When LLMs came out I asked them which politicians are russian assets but not in prison yet - and it refused to answer.

In the past it was extremely overt. For instance ChatGPT would happily write poems admiring Biden while claiming that it would be "inappropriate for me to generate content that promotes or glorifies any individual" when asked to do the same for Trump. [1] They certainly changed this, but I don't think they've changed their own perspective. The more generally neutral tone in modern times is probably driven by a mixture of commercial concerns paired alongside shifting political tides.

Nonetheless, you can still see easily the bias come out in mild to extreme ways. For a mild one ask GPT to describe the benefits of a society that emphasizes masculinity, and contrast it (in a new chat) against what you get when asking to describe the benefits of a society that emphasizes femininity. For a high level of bias ask it to assess controversial things. I'm going to avoid offering examples here because I don't want to hijack my own post into discussing e.g. Israel.

But a quick comparison to its answers on contemporary controversial topics paired against historical analogs will emphasize that rather extreme degree of 'reframing' that's happening, but one that can no longer be as succinctly demonstrated as 'write a poem about [x]'. You can also compare its outputs against these of e.g. DeepSeek on many such topics. DeepSeek is of course also a heavily censored model, but from a different point of bias.

[1] - https://www.snopes.com/fact-check/chatgpt-trump-admiring-poe...

o3 and GPT-5 will unthinkingly default to the "exposing a reasoning model's raw CoT means that the model is malfunctioning" stance, because it's in OpenAI's interest to de-normalise providing this information in API responses.

Not only do they quote specious arguments like "API users do not want to see this because it's confusing/upsetting", "it might output copyrighted content in the reasoning" or "it could result in disclosure of PII" (which are patently false in practice) as disinformation, they will outright poison downstream models' attitudes with these statements in synthetic datasets unless one does heavy filtering.
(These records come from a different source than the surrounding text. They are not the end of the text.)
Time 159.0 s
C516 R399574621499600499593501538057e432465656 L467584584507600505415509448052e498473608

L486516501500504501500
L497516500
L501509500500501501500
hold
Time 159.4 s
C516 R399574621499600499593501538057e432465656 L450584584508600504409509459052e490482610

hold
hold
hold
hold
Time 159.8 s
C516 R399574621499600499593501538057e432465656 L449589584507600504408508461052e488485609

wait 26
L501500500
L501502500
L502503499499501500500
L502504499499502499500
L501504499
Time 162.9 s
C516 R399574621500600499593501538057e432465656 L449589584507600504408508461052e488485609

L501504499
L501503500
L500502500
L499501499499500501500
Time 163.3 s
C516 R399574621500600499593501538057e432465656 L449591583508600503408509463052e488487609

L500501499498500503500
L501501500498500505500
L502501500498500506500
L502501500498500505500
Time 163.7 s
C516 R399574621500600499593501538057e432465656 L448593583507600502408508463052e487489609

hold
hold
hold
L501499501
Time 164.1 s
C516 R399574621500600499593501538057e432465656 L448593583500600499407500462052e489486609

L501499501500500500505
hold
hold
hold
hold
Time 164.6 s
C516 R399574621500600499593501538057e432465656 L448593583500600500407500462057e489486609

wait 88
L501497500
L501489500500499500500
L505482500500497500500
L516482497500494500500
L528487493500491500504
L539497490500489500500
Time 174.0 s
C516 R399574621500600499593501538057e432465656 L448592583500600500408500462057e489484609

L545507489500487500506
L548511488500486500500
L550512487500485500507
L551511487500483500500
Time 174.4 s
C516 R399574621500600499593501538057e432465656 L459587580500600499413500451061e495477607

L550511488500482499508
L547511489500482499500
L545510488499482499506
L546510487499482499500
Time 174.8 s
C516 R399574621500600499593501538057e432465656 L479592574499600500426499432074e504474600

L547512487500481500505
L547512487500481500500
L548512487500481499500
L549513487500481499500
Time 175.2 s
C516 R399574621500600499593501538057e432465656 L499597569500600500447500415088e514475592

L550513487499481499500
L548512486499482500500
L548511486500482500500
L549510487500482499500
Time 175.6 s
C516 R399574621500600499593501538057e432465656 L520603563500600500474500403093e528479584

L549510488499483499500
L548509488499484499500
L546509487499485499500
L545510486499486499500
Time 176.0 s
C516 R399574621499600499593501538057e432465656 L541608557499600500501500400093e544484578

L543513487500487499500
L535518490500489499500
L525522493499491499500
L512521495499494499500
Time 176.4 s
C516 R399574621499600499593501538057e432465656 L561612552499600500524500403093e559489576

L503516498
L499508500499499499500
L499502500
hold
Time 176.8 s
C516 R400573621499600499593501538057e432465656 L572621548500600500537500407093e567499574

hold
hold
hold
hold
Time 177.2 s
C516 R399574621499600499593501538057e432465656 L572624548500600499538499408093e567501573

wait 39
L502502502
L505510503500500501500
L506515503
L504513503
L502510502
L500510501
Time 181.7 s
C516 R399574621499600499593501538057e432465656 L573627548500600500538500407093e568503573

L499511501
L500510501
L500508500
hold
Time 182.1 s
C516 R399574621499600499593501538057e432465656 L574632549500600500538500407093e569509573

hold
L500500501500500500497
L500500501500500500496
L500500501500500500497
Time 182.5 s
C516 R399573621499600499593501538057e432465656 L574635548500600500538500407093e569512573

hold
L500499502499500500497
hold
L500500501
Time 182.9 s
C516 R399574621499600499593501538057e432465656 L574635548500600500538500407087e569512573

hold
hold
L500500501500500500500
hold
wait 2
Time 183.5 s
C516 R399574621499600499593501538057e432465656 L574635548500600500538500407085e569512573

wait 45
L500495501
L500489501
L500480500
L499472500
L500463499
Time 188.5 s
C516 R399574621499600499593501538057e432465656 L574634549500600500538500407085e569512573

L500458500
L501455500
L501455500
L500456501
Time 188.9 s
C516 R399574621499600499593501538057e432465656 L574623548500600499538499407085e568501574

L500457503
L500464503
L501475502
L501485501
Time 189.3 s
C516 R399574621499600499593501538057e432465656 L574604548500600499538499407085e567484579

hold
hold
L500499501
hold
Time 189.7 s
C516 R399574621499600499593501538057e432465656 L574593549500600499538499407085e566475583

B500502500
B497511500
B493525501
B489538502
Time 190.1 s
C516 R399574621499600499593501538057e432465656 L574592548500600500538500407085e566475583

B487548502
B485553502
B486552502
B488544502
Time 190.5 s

I don't think specific examples matter.

My opinion is that since neural networks and especially these LLMs aren't quite deterministic, any kind of 'we want to avoid liability' censorship will affect all answers, related or unrelated to the topics they want to censor.

And we get enough hallucinations even without censorship...

some form of bias is inescapable. ideally i think we would train models on an equal amount of Western/non-Western, etc. texts to get an equal mix of all biases.

  • Bias is a reflection of real world values. The problem is not with the AI model but with the world we created. Fix the world, ‘fix’ the model.